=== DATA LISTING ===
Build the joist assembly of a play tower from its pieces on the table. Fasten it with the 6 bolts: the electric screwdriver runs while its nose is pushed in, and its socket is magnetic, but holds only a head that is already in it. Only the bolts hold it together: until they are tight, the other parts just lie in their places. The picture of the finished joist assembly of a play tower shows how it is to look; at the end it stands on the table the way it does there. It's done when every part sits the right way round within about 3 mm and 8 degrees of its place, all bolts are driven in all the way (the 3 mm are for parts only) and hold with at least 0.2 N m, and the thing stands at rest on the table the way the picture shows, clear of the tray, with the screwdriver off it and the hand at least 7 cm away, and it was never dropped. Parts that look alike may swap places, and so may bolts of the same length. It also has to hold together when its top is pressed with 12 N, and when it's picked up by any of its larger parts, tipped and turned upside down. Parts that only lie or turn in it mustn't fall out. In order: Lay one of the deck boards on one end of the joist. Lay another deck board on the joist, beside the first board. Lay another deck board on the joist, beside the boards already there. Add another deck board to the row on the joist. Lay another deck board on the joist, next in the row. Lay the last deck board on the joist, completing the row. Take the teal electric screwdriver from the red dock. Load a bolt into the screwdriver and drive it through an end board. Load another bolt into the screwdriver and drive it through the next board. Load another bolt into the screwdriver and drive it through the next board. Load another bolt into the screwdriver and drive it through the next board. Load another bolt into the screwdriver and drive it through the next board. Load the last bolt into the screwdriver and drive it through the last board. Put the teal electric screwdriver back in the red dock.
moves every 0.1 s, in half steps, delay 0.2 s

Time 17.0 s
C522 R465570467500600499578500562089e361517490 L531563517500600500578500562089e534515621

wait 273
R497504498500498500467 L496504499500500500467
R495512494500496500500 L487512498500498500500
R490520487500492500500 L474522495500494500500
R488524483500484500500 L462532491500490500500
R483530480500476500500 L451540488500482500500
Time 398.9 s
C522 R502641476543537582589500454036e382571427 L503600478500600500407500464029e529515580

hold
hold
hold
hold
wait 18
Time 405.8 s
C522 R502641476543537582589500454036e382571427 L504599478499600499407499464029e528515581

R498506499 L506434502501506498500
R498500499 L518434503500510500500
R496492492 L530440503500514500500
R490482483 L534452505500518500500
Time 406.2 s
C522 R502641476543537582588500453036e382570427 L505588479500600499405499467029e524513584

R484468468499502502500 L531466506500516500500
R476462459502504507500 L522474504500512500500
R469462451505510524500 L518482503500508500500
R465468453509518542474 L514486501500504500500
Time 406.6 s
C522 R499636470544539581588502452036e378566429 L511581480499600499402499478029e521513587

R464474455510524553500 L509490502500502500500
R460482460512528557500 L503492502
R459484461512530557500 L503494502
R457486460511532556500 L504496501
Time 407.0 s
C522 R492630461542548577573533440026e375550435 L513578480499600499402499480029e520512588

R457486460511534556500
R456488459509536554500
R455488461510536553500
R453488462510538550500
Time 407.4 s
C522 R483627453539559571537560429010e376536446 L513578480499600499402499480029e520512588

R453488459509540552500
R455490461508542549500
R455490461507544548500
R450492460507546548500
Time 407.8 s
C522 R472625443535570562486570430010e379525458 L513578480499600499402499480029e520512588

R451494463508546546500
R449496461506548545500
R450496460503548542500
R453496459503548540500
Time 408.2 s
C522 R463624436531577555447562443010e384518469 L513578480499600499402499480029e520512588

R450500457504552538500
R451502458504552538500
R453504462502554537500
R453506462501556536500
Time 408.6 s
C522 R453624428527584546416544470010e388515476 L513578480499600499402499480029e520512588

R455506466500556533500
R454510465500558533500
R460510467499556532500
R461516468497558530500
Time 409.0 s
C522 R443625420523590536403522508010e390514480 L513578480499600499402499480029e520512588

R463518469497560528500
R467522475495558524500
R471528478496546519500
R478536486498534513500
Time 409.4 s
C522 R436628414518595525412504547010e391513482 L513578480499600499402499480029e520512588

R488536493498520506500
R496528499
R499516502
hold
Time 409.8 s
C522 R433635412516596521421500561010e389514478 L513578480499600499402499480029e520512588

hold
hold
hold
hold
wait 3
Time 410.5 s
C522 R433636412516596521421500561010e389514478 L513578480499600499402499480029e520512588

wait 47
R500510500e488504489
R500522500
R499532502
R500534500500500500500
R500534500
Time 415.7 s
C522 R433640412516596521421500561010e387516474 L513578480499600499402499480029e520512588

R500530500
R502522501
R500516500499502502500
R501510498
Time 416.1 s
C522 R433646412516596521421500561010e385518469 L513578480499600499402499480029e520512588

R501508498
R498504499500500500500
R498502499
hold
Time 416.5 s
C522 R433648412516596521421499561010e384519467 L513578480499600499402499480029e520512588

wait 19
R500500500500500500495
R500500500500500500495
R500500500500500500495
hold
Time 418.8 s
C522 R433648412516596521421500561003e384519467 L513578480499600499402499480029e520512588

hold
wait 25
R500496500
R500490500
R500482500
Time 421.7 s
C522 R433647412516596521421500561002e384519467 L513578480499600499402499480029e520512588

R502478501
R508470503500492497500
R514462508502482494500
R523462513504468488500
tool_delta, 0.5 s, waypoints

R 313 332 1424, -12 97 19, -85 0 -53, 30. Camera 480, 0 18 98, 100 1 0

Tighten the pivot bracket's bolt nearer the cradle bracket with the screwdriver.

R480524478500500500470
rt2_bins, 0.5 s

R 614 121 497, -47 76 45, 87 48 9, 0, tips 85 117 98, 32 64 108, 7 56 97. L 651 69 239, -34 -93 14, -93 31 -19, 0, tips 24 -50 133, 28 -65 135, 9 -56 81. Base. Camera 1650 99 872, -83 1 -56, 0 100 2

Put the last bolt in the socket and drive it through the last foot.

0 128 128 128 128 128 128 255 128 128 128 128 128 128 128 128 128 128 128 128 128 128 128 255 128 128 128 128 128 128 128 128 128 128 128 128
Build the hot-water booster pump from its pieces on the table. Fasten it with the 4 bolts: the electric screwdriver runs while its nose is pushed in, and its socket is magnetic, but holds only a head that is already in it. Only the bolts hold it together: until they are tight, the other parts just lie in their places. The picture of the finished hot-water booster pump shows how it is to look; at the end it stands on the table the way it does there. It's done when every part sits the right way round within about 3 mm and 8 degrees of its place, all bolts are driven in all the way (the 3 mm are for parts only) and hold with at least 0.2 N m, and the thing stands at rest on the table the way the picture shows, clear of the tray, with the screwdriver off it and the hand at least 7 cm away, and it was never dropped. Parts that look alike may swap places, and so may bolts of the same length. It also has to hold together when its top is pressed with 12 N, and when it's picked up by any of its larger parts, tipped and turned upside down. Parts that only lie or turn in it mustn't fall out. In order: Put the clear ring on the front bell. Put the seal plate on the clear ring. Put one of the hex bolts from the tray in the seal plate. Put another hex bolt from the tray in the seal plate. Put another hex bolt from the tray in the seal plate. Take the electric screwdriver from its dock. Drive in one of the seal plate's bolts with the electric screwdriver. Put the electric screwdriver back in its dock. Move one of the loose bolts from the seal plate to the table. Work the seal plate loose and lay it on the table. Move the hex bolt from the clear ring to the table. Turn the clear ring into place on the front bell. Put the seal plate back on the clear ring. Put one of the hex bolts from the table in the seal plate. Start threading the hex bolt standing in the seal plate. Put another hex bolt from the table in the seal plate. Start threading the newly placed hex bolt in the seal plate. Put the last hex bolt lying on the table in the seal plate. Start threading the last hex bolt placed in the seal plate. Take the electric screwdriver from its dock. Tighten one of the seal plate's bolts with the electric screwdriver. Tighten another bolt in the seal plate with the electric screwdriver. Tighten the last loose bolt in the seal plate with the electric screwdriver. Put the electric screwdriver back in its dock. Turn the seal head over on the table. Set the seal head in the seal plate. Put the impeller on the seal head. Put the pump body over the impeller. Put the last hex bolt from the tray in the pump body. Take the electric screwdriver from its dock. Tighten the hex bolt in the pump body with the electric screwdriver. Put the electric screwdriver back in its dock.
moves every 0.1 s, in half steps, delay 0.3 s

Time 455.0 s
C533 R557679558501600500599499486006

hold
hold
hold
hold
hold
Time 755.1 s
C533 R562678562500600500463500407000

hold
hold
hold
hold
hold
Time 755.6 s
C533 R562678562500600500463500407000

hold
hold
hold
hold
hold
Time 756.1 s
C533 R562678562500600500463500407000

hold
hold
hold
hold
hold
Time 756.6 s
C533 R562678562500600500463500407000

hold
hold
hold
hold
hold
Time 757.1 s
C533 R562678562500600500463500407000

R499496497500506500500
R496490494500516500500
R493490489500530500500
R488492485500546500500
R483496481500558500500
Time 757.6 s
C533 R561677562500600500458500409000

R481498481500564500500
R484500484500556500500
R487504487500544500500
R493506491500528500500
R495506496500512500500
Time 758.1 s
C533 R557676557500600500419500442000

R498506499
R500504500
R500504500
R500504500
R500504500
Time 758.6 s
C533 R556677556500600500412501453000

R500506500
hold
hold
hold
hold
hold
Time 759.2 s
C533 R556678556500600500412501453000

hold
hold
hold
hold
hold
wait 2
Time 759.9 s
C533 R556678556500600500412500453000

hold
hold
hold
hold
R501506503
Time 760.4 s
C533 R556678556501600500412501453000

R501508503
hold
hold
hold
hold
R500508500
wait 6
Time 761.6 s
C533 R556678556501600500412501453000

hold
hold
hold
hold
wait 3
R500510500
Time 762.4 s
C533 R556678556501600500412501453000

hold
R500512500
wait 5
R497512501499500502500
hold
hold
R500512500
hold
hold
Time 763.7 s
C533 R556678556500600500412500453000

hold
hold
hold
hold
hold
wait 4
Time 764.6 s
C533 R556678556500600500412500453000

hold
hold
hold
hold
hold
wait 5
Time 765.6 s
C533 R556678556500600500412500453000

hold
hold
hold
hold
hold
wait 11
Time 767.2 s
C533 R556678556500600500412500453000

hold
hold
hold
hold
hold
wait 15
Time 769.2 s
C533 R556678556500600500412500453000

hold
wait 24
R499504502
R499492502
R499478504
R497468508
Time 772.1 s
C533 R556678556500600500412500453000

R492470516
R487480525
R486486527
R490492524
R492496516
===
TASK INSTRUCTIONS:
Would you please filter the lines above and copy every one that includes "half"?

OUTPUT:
moves every 0.1 s, in half steps, delay 0.2 s
moves every 0.1 s, in half steps, delay 0.3 s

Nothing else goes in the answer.